Use of GM crop varieties reduces the need for plowing and spraying crops, so less fuel is needed for farm machinery.
The shelf-life of fruit and vegetables can be improved, reducing wastage and reducing the area of crops that have to be grown.
Claims about the health benefits of
GM crops:
The nutritional value of crops can be improved, for example by increasing the vitamin content.
Varieties of crops could be produced lacking allergens or toxins that are naturally present in them.
GM crops could be engineered that produce edible vaccines so by eating the crop a person would be vaccinated against a disease.
Claims about agricultural benefts of
GM crops:
Varieties resistant to drought, cold and salinity can be produced by gene transfer, expending the range over which crops can be produced and increasing total yields.

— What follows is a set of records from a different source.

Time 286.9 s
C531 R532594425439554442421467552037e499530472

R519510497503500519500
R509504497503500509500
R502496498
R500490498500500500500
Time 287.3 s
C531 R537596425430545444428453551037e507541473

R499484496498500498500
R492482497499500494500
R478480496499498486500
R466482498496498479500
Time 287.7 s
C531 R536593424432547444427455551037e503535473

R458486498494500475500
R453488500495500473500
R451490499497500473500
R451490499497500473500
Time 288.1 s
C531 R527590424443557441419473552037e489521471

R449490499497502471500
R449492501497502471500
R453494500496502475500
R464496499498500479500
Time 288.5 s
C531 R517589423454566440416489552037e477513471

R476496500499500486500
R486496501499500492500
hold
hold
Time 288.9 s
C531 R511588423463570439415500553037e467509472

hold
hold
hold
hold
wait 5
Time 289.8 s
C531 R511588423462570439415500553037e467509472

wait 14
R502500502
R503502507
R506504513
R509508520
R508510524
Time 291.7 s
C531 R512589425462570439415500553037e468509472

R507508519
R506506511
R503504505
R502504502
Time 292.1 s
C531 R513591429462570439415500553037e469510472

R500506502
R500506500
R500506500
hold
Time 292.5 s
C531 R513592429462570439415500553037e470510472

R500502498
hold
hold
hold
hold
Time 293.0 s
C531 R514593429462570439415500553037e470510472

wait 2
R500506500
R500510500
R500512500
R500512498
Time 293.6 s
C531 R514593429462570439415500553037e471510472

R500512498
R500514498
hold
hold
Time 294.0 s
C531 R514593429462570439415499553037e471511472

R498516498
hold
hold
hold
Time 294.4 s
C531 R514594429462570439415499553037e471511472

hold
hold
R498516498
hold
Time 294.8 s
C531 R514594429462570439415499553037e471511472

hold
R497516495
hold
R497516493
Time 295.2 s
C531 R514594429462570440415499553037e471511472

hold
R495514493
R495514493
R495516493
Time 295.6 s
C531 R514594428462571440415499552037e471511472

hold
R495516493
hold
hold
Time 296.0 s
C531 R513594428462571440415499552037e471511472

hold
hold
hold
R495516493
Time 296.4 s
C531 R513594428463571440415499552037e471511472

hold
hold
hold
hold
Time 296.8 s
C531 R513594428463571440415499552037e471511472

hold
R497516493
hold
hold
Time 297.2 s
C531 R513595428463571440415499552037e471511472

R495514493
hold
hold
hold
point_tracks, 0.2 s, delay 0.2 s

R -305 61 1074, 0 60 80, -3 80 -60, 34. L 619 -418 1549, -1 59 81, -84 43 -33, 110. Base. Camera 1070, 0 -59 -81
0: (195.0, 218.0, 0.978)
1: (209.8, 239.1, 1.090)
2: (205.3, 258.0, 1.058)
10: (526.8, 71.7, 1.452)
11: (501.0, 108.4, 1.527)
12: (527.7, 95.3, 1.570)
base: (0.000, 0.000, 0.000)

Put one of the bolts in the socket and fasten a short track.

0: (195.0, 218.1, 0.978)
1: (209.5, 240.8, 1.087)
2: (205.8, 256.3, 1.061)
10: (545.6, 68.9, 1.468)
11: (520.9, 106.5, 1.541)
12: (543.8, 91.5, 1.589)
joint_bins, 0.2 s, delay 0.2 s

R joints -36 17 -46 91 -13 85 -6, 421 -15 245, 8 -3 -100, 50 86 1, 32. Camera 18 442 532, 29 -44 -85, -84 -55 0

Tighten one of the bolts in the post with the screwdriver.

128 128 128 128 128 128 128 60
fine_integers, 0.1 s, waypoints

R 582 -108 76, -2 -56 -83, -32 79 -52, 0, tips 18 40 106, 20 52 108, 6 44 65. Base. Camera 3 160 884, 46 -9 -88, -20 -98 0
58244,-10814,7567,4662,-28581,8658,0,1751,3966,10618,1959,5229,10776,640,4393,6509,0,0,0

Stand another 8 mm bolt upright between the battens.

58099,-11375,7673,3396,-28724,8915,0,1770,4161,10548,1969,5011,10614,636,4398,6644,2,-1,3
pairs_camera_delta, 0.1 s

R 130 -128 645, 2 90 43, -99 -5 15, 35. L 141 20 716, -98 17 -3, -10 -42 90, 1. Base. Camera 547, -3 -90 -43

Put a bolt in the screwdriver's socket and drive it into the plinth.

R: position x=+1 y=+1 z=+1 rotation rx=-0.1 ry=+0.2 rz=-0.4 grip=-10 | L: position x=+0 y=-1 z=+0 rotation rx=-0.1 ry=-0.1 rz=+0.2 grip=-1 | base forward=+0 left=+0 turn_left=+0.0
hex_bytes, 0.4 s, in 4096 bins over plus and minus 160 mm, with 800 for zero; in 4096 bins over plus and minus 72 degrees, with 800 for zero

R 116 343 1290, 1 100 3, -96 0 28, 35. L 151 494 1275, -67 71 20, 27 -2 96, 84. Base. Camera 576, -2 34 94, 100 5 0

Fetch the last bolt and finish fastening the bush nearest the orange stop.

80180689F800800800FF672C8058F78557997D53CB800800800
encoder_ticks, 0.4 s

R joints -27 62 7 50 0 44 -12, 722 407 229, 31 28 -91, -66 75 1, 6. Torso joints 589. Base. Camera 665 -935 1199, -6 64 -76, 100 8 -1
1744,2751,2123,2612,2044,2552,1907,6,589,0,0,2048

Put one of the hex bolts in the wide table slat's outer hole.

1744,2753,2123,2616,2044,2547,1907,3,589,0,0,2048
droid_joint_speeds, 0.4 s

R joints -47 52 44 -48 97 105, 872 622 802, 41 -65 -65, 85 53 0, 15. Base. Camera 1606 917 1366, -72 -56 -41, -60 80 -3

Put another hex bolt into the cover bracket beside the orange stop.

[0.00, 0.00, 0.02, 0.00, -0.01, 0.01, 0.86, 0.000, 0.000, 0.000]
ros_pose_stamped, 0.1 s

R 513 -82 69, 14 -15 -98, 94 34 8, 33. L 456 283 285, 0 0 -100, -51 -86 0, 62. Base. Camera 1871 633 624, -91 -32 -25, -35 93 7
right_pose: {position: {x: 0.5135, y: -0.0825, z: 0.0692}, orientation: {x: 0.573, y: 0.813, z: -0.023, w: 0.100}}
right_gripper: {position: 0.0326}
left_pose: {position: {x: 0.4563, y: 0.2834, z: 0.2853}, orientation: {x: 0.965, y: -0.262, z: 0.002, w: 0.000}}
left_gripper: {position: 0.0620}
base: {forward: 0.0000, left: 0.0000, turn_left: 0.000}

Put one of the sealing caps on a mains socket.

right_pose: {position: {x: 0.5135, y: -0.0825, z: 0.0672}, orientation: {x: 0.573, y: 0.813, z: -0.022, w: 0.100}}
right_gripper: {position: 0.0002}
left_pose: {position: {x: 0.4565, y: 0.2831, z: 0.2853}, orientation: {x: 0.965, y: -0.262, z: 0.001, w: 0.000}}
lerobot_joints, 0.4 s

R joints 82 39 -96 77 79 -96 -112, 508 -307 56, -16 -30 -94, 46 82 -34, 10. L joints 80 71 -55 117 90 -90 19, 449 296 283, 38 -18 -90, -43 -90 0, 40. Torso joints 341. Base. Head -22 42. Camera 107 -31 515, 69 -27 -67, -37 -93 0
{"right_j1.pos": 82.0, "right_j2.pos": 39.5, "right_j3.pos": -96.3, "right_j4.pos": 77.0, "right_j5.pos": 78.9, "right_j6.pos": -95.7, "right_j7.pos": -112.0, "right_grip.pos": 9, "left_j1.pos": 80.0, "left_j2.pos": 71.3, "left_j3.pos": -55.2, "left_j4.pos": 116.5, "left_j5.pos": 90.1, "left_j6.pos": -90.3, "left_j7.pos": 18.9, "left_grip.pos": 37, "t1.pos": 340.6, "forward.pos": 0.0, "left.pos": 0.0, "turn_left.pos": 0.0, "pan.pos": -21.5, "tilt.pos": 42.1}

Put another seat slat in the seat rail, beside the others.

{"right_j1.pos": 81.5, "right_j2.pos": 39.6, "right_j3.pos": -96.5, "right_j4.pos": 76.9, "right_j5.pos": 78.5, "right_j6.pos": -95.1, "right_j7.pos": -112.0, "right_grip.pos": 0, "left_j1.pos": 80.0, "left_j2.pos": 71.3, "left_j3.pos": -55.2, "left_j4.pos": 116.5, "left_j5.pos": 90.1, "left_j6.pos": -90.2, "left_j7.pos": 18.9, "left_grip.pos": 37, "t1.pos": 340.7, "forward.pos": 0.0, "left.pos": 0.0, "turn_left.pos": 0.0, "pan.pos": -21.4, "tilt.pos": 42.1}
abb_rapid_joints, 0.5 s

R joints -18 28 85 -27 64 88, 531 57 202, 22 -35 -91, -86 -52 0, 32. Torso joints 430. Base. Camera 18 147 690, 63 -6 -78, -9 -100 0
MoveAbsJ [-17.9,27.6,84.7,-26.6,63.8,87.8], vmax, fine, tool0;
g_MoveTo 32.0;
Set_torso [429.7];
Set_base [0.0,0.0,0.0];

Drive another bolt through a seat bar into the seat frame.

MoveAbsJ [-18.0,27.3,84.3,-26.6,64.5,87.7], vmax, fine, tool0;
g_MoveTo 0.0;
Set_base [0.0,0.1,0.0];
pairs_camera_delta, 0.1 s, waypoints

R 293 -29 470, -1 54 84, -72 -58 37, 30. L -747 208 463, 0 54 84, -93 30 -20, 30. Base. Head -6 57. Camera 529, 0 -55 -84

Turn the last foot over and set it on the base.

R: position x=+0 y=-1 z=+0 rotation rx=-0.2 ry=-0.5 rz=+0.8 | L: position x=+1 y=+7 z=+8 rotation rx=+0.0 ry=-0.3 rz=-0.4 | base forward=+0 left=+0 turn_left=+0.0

A gene for herbicide resistance can be transerred to crop plants allowing all other plants to be killed in the growing crop by spraying with herbicide. With less weed competition crop yields are higher. Herbicides that kill all plants can be used to create weed-free conditions or sowing non-GM crops but they cannot be used once the crop is growing.
Crop varieties can be produced that are resistant to diseases caused by viruses. These diseases currently reduce crop yields signifcantly and the only current method of control is to reduce transmission by killing insect vectors of the viruses with insecticides.
Claims made about health risks of GM crops:
Proteins produced by transcription and translation of transferred genes could be toxic or cause allergic reactions in humans or livestock that eat GM crops.
Antibiotic resistance genes used as markers during gene transer could spread to pathogenic bacteria.
Transferred genes could mutate and cause unexpected problems that were not risk- assessed during the development of GM crops.